Für die Opernballdebütantinnen wird der Prinzessinentraum wahr. Ein Vollbad, Gesichtspflege, Rubbelcreme, Maniküre, eineinhalb Stunden schminken, der Friseurbesuch und das weiße Kleid tragen dazu bei. Ulla Hoffmanns Modell ist maßgeschneidert. Sie hatte es schon früher getragen. Prominente oder Politikergattinnen können das nicht. "In der großen Gesellschaft kann man nicht zweimal mit demselben Kleid ausgehen", weiß Monika Nimmervoll von Fürnkranz. In Zeiten des Sparpaketes denkt man um. "Opulente Kleider werden weniger gekauft, man nimmt lieber ein schlichtes, das sich verwandeln läßt." Selbst das kommt auf fast 25.000 Schilling. Die preisliche Bandbreite liegt zwischen 2.000 und 40.000 Schilling. Je mehr Handarbeit und Stickerei, umso teurer.
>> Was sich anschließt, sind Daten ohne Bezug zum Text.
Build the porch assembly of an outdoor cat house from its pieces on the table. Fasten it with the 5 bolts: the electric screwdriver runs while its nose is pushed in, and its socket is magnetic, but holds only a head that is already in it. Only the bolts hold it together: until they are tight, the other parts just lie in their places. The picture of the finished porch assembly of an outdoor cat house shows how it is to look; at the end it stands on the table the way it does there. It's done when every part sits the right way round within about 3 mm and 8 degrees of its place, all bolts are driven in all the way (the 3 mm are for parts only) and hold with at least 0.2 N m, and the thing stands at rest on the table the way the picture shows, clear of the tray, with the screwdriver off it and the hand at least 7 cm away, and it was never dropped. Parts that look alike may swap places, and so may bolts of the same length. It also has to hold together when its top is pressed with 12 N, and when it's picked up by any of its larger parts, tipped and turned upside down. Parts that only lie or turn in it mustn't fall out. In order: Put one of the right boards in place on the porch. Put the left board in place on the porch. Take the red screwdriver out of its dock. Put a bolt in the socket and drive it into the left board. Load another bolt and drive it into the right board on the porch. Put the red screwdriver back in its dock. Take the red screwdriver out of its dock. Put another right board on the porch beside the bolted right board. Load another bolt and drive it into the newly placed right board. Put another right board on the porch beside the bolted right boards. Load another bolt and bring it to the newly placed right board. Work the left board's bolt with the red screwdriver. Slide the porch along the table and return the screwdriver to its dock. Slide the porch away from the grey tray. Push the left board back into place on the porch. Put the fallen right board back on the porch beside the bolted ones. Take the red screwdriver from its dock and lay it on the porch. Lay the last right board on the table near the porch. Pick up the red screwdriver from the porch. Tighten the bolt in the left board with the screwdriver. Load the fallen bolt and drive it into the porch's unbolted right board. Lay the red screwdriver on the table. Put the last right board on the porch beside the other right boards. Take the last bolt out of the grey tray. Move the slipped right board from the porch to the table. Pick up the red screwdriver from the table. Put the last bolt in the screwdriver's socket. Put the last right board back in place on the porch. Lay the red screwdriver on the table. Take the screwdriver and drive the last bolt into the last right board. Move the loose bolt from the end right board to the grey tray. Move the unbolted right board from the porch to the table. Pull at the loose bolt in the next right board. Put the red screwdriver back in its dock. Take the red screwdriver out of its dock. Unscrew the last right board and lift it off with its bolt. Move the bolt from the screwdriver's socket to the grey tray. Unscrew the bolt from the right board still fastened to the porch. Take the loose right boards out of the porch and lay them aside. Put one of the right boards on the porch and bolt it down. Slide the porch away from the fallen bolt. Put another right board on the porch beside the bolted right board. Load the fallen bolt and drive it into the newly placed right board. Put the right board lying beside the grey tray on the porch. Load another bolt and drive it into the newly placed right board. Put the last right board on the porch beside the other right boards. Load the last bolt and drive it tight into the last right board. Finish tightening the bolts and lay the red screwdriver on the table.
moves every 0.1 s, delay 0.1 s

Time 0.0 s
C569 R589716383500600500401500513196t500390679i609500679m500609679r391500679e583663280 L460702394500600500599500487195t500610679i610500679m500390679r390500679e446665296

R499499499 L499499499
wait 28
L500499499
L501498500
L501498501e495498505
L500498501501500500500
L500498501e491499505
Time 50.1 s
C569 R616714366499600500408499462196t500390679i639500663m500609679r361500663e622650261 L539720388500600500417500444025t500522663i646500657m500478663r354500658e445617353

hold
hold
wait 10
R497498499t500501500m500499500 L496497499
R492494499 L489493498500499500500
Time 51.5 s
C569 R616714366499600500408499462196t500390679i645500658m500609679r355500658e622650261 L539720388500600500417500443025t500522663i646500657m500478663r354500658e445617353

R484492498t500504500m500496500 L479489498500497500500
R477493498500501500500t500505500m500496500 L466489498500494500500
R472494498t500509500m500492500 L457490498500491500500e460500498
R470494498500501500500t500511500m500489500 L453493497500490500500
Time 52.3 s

Wortwörtlich auf die Spitze treibt dieses Spiel das traditionelle Modehaus Adlmüller. Die Klientel ist bürgerlich traditionell, auch Konfektionsgrößen von 44 oder 46 sind gefragt. "Gerade Silhouetten sind in, die kaschieren eher." Geschäftsführerin Barbara Perfall weiß, daß sie kundenorientiert einkauft. "Richtige Balltrends würde die Wienerin nicht tragen." "Vorne kurz und hinten lang" ist eine neue Variante, Bein zur Schau zu stellen, ohne die bürgerlichen Vorstellungen guten Geschmacks zu verletzen. Vererbbare Stücke modischer Langlebigkeit kosten: 45.000 Schilling für Nina Ricci, inklusive Jacke. "Früher gab es Modelle um 200.000 Schilling, jetzt sind wir vorsichtiger." Zu Lebzeiten des Modezaren Fred Adlmüller gab es eine Kundin, die sich für ein Kleid zwei Konfektionsgrößen hinunterhungerte. Das kommt heute nicht mehr vor.

"Die wahre Emanzipation wird erreicht sein, wenn Männer auch Männerröcke tragen," meint Annemarie Bönsch, "doch das werde ich nicht mehr erleben."

Wenn es heuer "Alles Walzer" heißt, werden 186 Prinzessinnen mit 186 befrackten Prinzen tanzen.